Re: Rational and irrational numbers
- From: klewis@xxxxxxxxxxxxxxxx (Keith A. Lewis)
- Date: Mon, 29 Aug 2005 17:20:10 +0000 (UTC)
deepkdeb@xxxxxxxxx writes in article <1125252423.614978.59470@xxxxxxxxxxxxxxxxxxxxxxxxxxxx> dated 28 Aug 2005 11:07:03 -0700:
>Correction and modification:
>
>Given situations:
>
>sqrt(a) + sqrt(b) = u^k (1); sqrt(a) - sqrt(b) = v^k (2)
>uv is an integer, odd k > 5, both a and b are nonsquare integers > 0.
>
>Assertion: u and v must be of the form (3) and (4) where
>u = A*sqrt(g) + B*sqrt(h) (3); v = A*sqrt(g) - B*sqrt(h) (4)
>g, h are nonsquare integers and A, B are integers > 0.

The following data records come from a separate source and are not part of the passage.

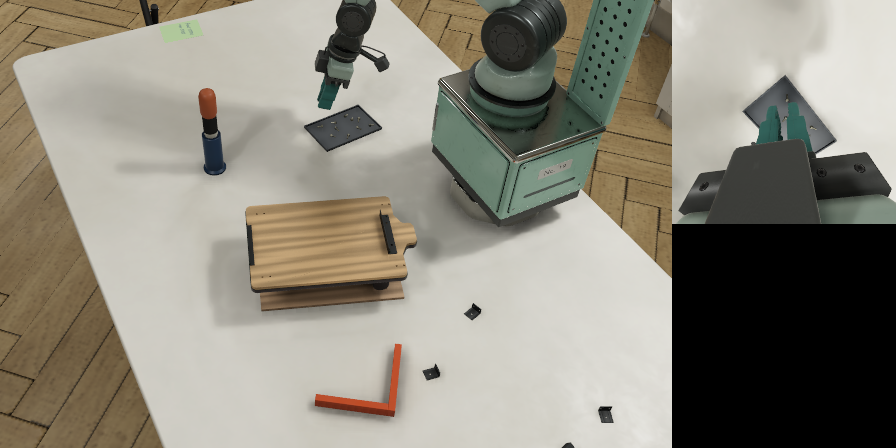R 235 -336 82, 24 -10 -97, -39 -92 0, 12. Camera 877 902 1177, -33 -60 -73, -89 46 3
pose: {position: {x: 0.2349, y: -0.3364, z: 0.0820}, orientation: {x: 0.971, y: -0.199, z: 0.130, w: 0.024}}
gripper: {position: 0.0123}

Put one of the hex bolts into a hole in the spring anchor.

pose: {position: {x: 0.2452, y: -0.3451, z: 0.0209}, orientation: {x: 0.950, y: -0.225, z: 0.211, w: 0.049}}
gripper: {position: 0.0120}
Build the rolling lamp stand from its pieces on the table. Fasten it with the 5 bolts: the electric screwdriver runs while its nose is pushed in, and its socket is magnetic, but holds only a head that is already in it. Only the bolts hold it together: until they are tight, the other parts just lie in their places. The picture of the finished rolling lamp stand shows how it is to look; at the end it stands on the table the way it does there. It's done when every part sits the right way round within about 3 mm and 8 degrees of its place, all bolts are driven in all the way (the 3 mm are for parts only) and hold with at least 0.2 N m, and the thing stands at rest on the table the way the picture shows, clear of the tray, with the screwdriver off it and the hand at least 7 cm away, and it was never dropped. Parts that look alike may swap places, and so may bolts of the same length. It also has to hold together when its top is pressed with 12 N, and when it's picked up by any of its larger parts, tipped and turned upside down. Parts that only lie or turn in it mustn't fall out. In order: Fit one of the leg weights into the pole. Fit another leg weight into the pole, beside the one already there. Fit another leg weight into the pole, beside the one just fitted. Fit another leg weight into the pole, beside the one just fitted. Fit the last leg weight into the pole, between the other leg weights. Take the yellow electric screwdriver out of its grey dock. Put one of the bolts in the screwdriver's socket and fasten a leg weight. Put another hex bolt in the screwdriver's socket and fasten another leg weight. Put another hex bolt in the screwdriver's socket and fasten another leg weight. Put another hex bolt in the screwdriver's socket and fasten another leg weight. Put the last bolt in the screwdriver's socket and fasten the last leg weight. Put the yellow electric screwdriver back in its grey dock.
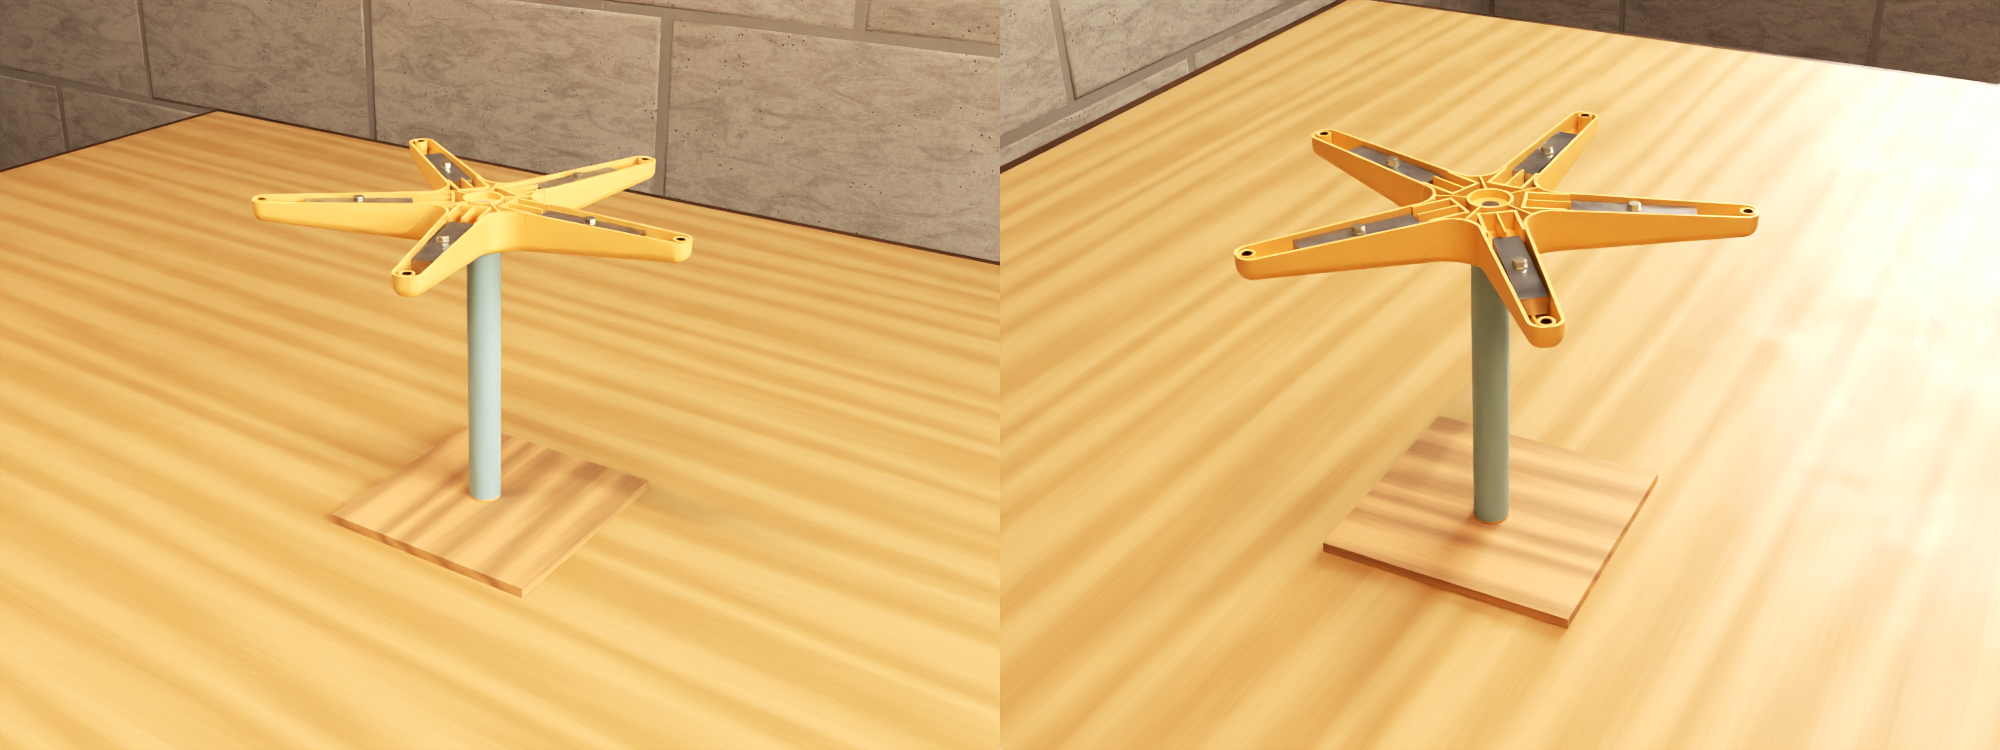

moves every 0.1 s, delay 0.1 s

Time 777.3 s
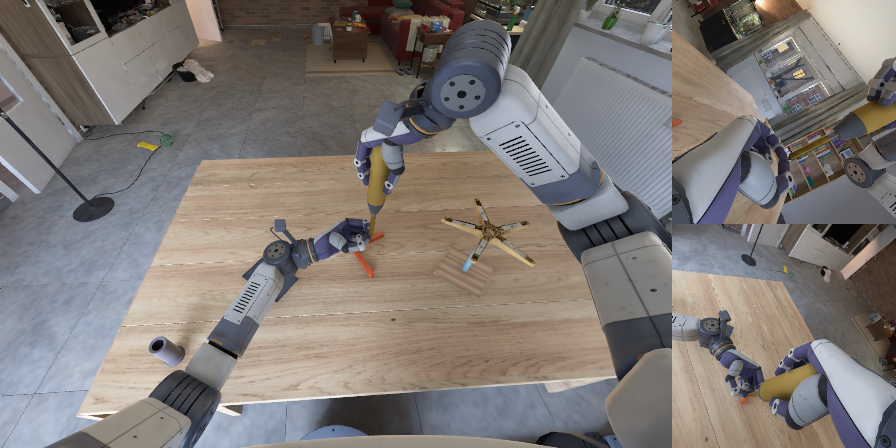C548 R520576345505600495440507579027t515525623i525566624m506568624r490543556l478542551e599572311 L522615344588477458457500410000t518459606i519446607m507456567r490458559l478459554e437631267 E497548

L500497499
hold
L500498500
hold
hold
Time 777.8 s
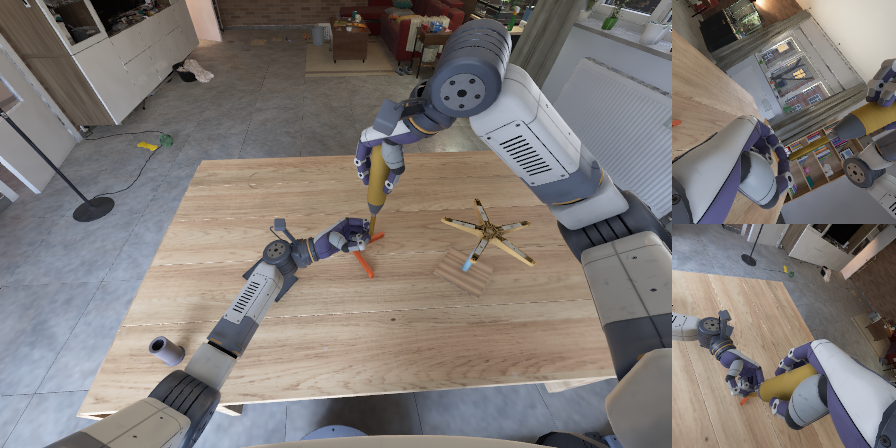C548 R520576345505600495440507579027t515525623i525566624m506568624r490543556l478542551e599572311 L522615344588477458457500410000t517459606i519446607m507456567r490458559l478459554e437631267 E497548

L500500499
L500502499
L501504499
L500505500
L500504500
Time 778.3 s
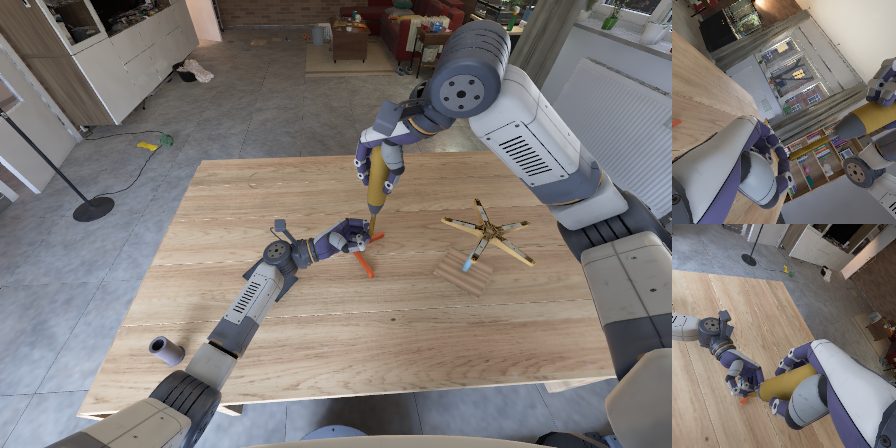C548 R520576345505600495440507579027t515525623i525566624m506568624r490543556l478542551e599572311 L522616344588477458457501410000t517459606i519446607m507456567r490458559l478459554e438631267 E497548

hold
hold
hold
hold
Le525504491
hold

Still incorrect. I am not going to provide a specific counterexample
(although I believe (pi,1/pi) suggested by another poster still stands),
just an argument based on cardinality.
The set of ordered pairs (x,y) s.t. xy=z has the cardinality of R. Remove
the rational points and it's still |R|.
Your expression of x and y as functions of a finite number of (now 4)
integers has the cardinality of N^4 which is equal to that of N. There must
be some solutions missing.
--Keith Lewis klewis {at} mitre.org
The above may not (yet) represent the opinions of my employer.
.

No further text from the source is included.